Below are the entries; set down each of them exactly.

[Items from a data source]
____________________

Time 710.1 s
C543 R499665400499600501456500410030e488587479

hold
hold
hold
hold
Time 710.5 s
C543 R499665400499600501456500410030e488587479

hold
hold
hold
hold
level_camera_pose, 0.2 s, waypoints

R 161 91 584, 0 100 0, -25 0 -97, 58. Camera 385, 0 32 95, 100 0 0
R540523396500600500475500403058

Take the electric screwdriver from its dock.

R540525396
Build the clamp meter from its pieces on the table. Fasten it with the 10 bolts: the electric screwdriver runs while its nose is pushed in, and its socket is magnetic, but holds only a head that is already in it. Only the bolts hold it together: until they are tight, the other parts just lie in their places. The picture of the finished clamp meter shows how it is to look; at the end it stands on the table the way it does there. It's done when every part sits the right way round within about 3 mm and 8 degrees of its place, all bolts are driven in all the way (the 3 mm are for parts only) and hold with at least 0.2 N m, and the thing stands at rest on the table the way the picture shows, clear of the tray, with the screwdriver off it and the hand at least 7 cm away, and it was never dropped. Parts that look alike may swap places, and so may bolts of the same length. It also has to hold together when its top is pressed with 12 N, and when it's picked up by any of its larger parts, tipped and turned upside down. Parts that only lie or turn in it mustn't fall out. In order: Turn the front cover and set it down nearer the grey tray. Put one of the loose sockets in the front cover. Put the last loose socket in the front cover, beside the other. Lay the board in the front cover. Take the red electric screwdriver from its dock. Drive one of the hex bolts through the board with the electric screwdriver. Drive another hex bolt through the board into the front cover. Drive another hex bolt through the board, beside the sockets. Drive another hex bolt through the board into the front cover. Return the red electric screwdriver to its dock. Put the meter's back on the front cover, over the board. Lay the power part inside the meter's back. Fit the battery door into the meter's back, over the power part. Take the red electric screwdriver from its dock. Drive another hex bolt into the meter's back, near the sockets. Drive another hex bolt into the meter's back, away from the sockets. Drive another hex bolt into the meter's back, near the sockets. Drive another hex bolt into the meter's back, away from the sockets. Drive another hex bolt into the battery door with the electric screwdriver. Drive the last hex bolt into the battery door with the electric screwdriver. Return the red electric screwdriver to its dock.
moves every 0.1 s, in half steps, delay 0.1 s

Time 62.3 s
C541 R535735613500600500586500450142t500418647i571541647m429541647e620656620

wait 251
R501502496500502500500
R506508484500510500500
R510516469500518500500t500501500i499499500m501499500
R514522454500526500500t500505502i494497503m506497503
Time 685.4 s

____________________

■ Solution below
Time 710.1 s
C543 R499665400499600501456500410030e488587479

hold
hold
hold
hold
Time 710.5 s
C543 R499665400499600501456500410030e488587479

hold
hold
hold
hold
level_camera_pose, 0.2 s, waypoints

R 161 91 584, 0 100 0, -25 0 -97, 58. Camera 385, 0 32 95, 100 0 0
R540523396500600500475500403058

Take the electric screwdriver from its dock.

R540525396
Build the clamp meter from its pieces on the table. Fasten it with the 10 bolts: the electric screwdriver runs while its nose is pushed in, and its socket is magnetic, but holds only a head that is already in it. Only the bolts hold it together: until they are tight, the other parts just lie in their places. The picture of the finished clamp meter shows how it is to look; at the end it stands on the table the way it does there. It's done when every part sits the right way round within about 3 mm and 8 degrees of its place, all bolts are driven in all the way (the 3 mm are for parts only) and hold with at least 0.2 N m, and the thing stands at rest on the table the way the picture shows, clear of the tray, with the screwdriver off it and the hand at least 7 cm away, and it was never dropped. Parts that look alike may swap places, and so may bolts of the same length. It also has to hold together when its top is pressed with 12 N, and when it's picked up by any of its larger parts, tipped and turned upside down. Parts that only lie or turn in it mustn't fall out. In order: Turn the front cover and set it down nearer the grey tray. Put one of the loose sockets in the front cover. Put the last loose socket in the front cover, beside the other. Lay the board in the front cover. Take the red electric screwdriver from its dock. Drive one of the hex bolts through the board with the electric screwdriver. Drive another hex bolt through the board into the front cover. Drive another hex bolt through the board, beside the sockets. Drive another hex bolt through the board into the front cover. Return the red electric screwdriver to its dock. Put the meter's back on the front cover, over the board. Lay the power part inside the meter's back. Fit the battery door into the meter's back, over the power part. Take the red electric screwdriver from its dock. Drive another hex bolt into the meter's back, near the sockets. Drive another hex bolt into the meter's back, away from the sockets. Drive another hex bolt into the meter's back, near the sockets. Drive another hex bolt into the meter's back, away from the sockets. Drive another hex bolt into the battery door with the electric screwdriver. Drive the last hex bolt into the battery door with the electric screwdriver. Return the red electric screwdriver to its dock.
moves every 0.1 s, in half steps, delay 0.1 s

Time 62.3 s
C541 R535735613500600500586500450142t500418647i571541647m429541647e620656620

wait 251
R501502496500502500500
R506508484500510500500
R510516469500518500500t500501500i499499500m501499500
R514522454500526500500t500505502i494497503m506497503
Time 685.4 s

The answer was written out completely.